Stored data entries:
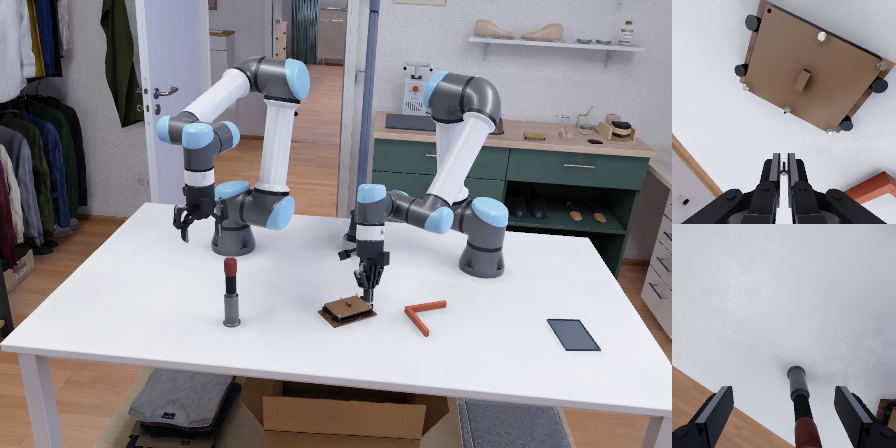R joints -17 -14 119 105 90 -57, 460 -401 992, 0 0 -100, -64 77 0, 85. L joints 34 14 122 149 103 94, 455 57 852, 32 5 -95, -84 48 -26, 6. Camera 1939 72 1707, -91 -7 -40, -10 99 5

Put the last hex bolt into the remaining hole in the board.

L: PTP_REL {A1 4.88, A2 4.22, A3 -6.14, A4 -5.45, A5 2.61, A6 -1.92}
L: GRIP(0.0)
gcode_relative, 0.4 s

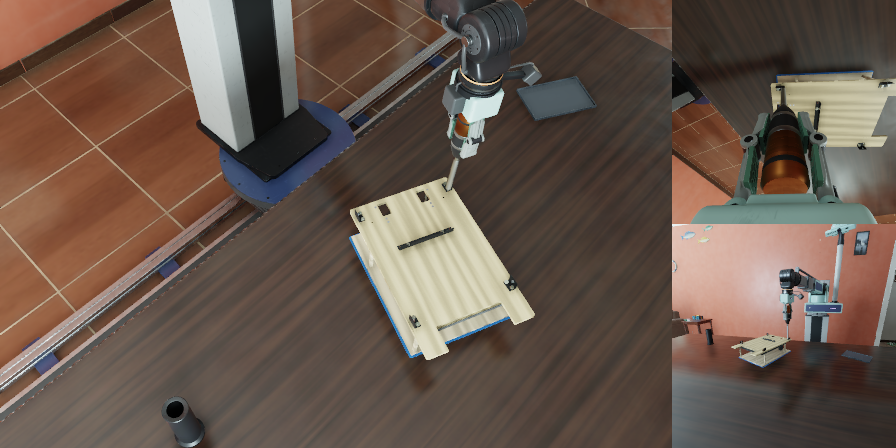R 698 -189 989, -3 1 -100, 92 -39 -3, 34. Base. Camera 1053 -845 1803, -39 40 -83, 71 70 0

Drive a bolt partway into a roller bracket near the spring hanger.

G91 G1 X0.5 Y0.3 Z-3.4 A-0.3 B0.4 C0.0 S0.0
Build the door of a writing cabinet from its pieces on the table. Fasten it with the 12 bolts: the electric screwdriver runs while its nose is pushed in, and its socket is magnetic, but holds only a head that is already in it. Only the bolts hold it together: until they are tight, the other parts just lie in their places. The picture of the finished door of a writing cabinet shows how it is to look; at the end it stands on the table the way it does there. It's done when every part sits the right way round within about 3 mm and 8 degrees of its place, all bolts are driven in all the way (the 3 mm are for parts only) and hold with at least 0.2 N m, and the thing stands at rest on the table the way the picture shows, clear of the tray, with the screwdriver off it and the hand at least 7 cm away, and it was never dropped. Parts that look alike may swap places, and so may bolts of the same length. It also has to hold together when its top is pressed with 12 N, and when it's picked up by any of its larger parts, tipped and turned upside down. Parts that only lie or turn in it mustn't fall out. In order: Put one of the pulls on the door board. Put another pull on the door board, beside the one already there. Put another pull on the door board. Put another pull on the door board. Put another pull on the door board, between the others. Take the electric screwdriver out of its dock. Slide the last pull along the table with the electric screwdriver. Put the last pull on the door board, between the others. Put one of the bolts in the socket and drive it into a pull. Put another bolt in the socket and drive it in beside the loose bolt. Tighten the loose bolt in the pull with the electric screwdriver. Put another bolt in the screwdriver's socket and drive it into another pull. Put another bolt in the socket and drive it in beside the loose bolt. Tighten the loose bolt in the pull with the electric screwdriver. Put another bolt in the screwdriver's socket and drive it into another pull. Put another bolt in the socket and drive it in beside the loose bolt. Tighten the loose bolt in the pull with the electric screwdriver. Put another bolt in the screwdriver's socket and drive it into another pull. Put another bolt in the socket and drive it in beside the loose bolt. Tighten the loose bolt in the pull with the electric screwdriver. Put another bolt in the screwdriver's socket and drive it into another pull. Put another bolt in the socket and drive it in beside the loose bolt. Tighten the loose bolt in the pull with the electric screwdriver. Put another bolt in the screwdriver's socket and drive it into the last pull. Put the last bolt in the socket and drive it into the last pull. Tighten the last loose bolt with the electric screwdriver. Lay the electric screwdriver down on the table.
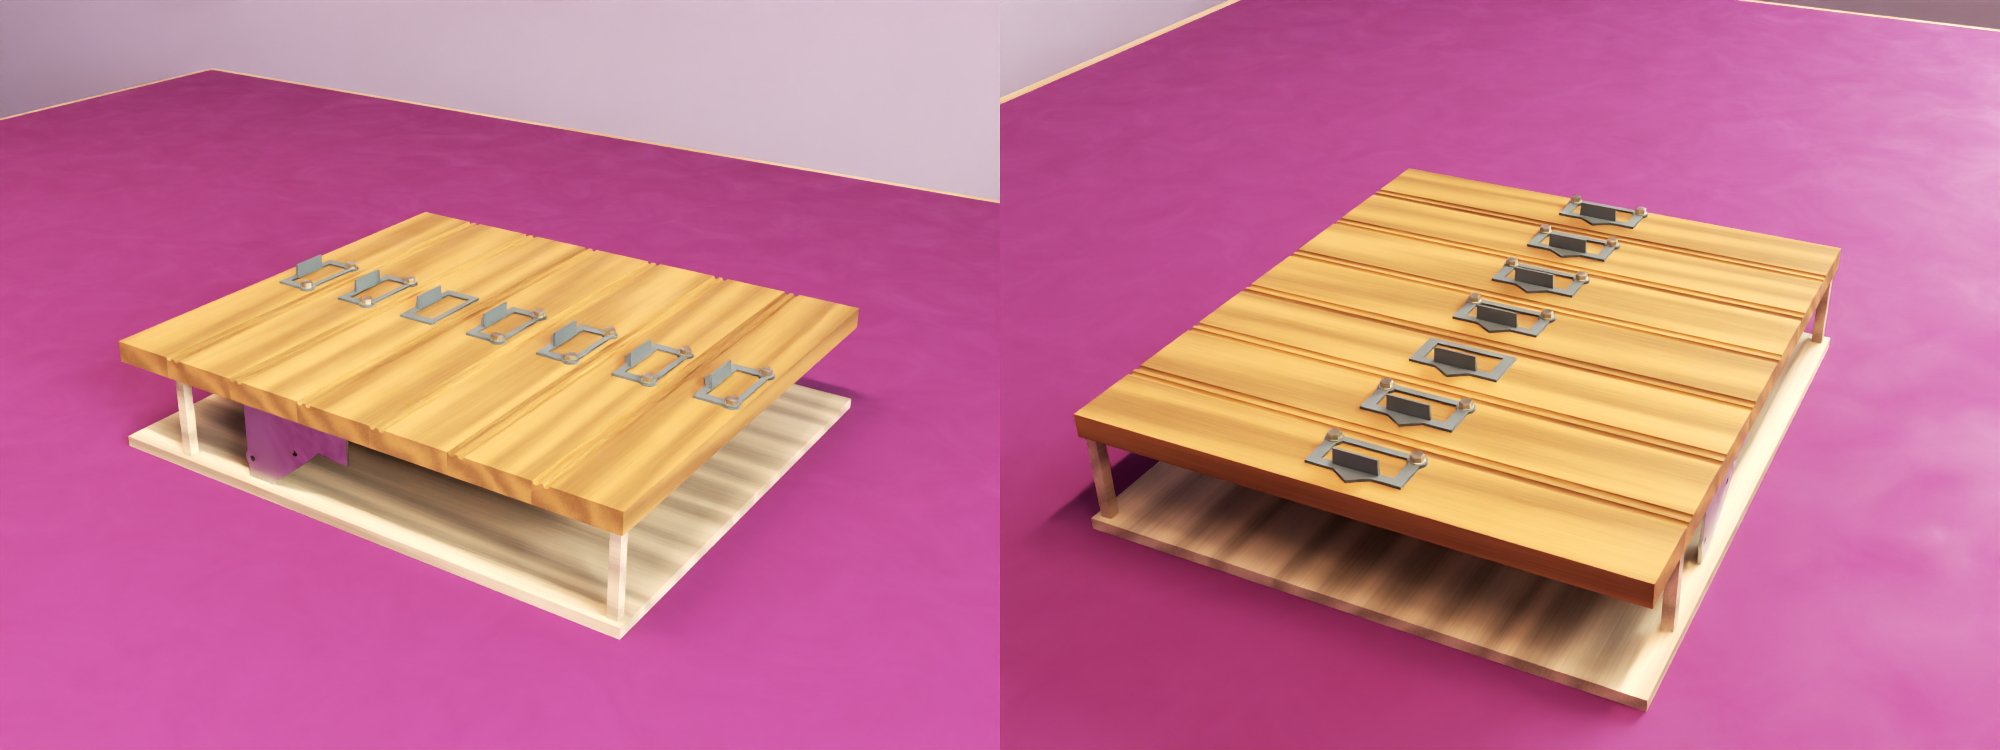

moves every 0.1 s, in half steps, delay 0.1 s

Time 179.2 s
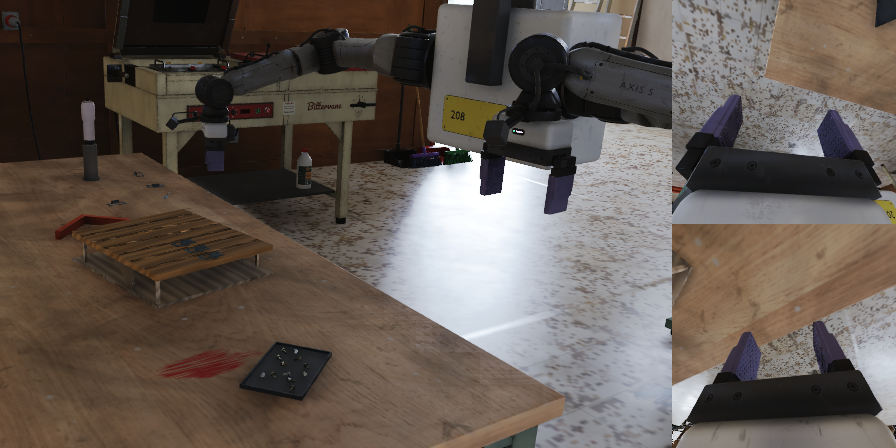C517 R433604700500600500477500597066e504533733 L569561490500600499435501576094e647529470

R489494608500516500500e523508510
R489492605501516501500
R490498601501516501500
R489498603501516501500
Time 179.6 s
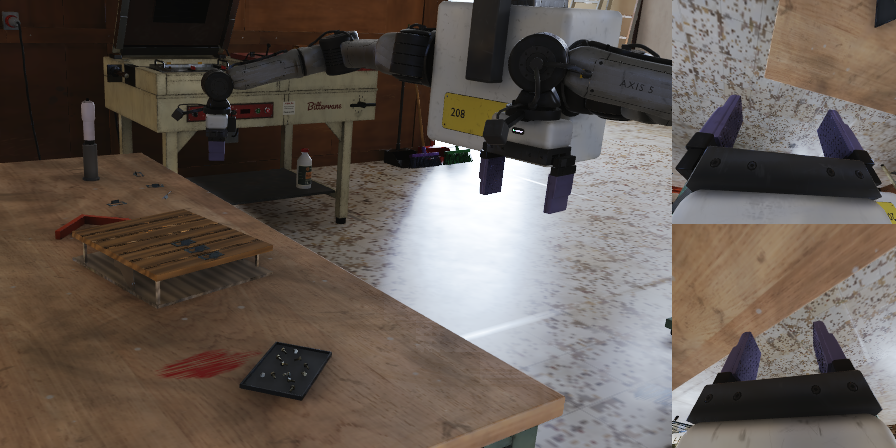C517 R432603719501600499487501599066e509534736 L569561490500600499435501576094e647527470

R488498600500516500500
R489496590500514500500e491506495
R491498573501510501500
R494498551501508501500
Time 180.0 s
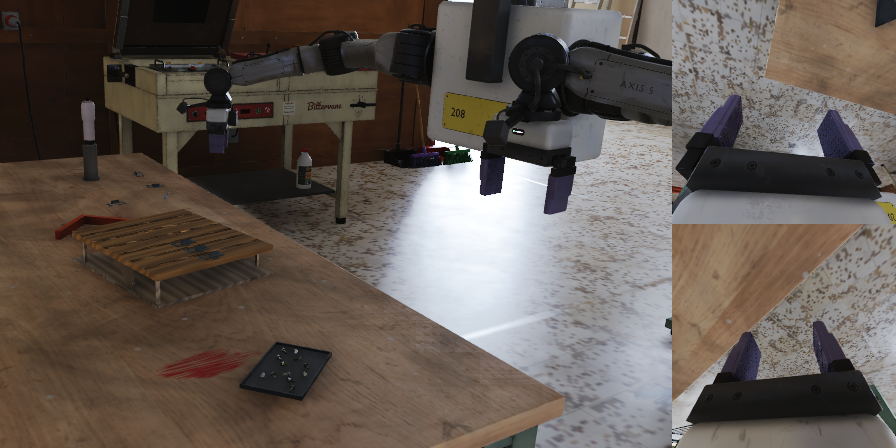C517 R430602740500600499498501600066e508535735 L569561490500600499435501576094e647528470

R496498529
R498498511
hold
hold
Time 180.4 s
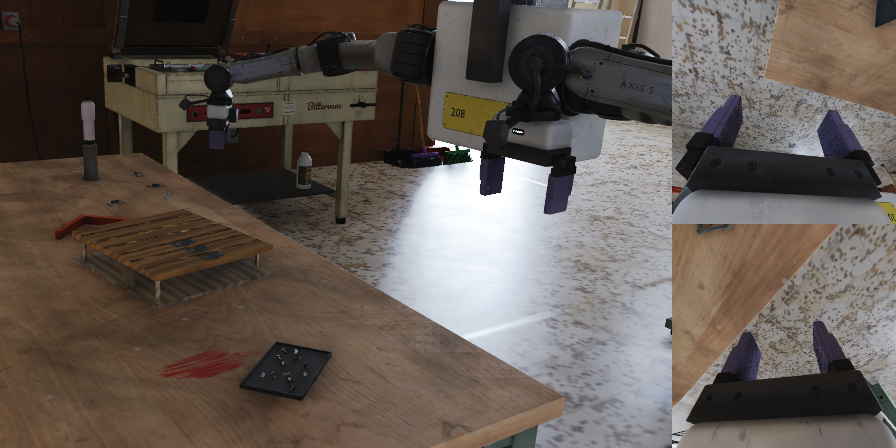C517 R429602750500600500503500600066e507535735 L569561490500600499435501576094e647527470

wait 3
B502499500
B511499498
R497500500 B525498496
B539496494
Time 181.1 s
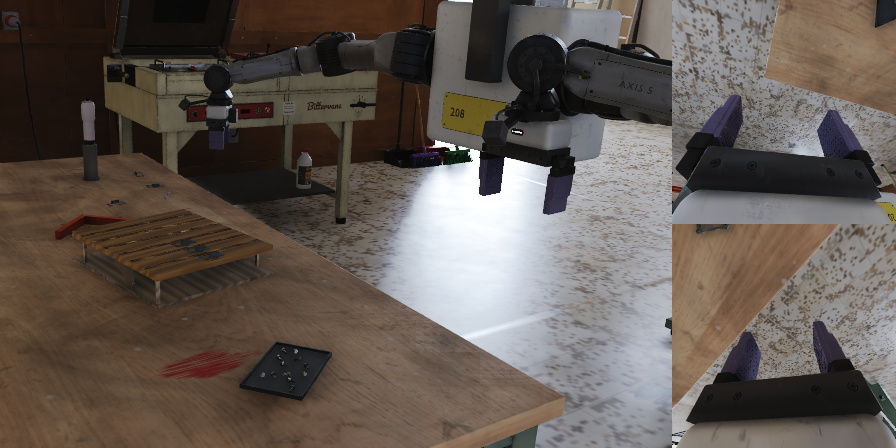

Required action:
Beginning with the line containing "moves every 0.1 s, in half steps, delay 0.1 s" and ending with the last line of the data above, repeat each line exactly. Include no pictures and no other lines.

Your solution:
moves every 0.1 s, in half steps, delay 0.1 s

Time 179.2 s
C517 R433604700500600500477500597066e504533733 L569561490500600499435501576094e647529470

R489494608500516500500e523508510
R489492605501516501500
R490498601501516501500
R489498603501516501500
Time 179.6 s
C517 R432603719501600499487501599066e509534736 L569561490500600499435501576094e647527470

R488498600500516500500
R489496590500514500500e491506495
R491498573501510501500
R494498551501508501500
Time 180.0 s
C517 R430602740500600499498501600066e508535735 L569561490500600499435501576094e647528470

R496498529
R498498511
hold
hold
Time 180.4 s
C517 R429602750500600500503500600066e507535735 L569561490500600499435501576094e647527470

wait 3
B502499500
B511499498
R497500500 B525498496
B539496494
Time 181.1 s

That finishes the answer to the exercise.